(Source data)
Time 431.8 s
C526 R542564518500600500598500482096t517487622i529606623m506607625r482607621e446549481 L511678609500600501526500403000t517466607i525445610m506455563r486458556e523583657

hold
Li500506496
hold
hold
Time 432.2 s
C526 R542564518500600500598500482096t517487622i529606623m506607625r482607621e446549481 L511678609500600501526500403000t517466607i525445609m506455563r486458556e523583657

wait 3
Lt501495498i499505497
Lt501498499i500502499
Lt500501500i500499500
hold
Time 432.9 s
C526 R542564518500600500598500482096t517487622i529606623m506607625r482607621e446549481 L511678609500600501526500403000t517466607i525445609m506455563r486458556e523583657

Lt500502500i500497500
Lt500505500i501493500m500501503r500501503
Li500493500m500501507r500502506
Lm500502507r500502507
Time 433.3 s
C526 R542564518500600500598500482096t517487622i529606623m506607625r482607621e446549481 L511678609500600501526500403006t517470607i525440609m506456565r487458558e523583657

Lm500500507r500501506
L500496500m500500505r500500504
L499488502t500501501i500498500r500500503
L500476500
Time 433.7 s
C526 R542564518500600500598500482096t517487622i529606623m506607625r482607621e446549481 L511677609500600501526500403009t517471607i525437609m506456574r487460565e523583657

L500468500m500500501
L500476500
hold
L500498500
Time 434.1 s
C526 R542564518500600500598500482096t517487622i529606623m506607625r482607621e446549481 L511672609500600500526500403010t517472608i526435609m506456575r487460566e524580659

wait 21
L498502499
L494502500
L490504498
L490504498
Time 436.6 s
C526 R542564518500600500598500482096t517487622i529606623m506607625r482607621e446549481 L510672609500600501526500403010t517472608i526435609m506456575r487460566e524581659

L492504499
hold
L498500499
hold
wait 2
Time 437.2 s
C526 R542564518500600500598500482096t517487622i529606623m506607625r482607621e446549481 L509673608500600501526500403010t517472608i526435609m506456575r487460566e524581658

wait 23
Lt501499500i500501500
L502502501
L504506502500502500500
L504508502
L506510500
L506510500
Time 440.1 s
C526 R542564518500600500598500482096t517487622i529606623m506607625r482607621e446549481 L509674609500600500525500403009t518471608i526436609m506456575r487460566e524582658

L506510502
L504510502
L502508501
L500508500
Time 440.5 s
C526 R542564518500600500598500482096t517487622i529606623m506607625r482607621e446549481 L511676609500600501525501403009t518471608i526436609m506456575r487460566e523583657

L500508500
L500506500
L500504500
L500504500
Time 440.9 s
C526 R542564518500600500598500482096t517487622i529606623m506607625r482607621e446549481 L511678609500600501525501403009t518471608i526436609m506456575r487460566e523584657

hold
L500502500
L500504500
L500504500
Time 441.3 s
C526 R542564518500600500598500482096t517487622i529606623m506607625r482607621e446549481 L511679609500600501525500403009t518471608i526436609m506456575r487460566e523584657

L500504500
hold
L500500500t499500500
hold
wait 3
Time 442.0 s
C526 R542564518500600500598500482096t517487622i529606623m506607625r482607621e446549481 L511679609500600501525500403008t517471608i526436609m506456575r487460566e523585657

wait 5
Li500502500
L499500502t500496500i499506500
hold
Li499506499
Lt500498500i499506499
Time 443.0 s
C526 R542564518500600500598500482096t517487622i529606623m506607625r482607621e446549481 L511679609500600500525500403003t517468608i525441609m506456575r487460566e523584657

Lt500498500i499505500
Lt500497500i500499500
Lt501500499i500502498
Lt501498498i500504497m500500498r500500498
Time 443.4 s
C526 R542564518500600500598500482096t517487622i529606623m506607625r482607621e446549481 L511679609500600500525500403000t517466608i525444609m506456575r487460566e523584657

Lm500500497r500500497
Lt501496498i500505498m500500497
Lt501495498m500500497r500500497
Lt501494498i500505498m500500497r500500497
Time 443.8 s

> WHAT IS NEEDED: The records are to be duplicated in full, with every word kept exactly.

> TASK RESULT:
Time 431.8 s
C526 R542564518500600500598500482096t517487622i529606623m506607625r482607621e446549481 L511678609500600501526500403000t517466607i525445610m506455563r486458556e523583657

hold
Li500506496
hold
hold
Time 432.2 s
C526 R542564518500600500598500482096t517487622i529606623m506607625r482607621e446549481 L511678609500600501526500403000t517466607i525445609m506455563r486458556e523583657

wait 3
Lt501495498i499505497
Lt501498499i500502499
Lt500501500i500499500
hold
Time 432.9 s
C526 R542564518500600500598500482096t517487622i529606623m506607625r482607621e446549481 L511678609500600501526500403000t517466607i525445609m506455563r486458556e523583657

Lt500502500i500497500
Lt500505500i501493500m500501503r500501503
Li500493500m500501507r500502506
Lm500502507r500502507
Time 433.3 s
C526 R542564518500600500598500482096t517487622i529606623m506607625r482607621e446549481 L511678609500600501526500403006t517470607i525440609m506456565r487458558e523583657

Lm500500507r500501506
L500496500m500500505r500500504
L499488502t500501501i500498500r500500503
L500476500
Time 433.7 s
C526 R542564518500600500598500482096t517487622i529606623m506607625r482607621e446549481 L511677609500600501526500403009t517471607i525437609m506456574r487460565e523583657

L500468500m500500501
L500476500
hold
L500498500
Time 434.1 s
C526 R542564518500600500598500482096t517487622i529606623m506607625r482607621e446549481 L511672609500600500526500403010t517472608i526435609m506456575r487460566e524580659

wait 21
L498502499
L494502500
L490504498
L490504498
Time 436.6 s
C526 R542564518500600500598500482096t517487622i529606623m506607625r482607621e446549481 L510672609500600501526500403010t517472608i526435609m506456575r487460566e524581659

L492504499
hold
L498500499
hold
wait 2
Time 437.2 s
C526 R542564518500600500598500482096t517487622i529606623m506607625r482607621e446549481 L509673608500600501526500403010t517472608i526435609m506456575r487460566e524581658

wait 23
Lt501499500i500501500
L502502501
L504506502500502500500
L504508502
L506510500
L506510500
Time 440.1 s
C526 R542564518500600500598500482096t517487622i529606623m506607625r482607621e446549481 L509674609500600500525500403009t518471608i526436609m506456575r487460566e524582658

L506510502
L504510502
L502508501
L500508500
Time 440.5 s
C526 R542564518500600500598500482096t517487622i529606623m506607625r482607621e446549481 L511676609500600501525501403009t518471608i526436609m506456575r487460566e523583657

L500508500
L500506500
L500504500
L500504500
Time 440.9 s
C526 R542564518500600500598500482096t517487622i529606623m506607625r482607621e446549481 L511678609500600501525501403009t518471608i526436609m506456575r487460566e523584657

hold
L500502500
L500504500
L500504500
Time 441.3 s
C526 R542564518500600500598500482096t517487622i529606623m506607625r482607621e446549481 L511679609500600501525500403009t518471608i526436609m506456575r487460566e523584657

L500504500
hold
L500500500t499500500
hold
wait 3
Time 442.0 s
C526 R542564518500600500598500482096t517487622i529606623m506607625r482607621e446549481 L511679609500600501525500403008t517471608i526436609m506456575r487460566e523585657

wait 5
Li500502500
L499500502t500496500i499506500
hold
Li499506499
Lt500498500i499506499
Time 443.0 s
C526 R542564518500600500598500482096t517487622i529606623m506607625r482607621e446549481 L511679609500600500525500403003t517468608i525441609m506456575r487460566e523584657

Lt500498500i499505500
Lt500497500i500499500
Lt501500499i500502498
Lt501498498i500504497m500500498r500500498
Time 443.4 s
C526 R542564518500600500598500482096t517487622i529606623m506607625r482607621e446549481 L511679609500600500525500403000t517466608i525444609m506456575r487460566e523584657

Lm500500497r500500497
Lt501496498i500505498m500500497
Lt501495498m500500497r500500497
Lt501494498i500505498m500500497r500500497
Time 443.8 s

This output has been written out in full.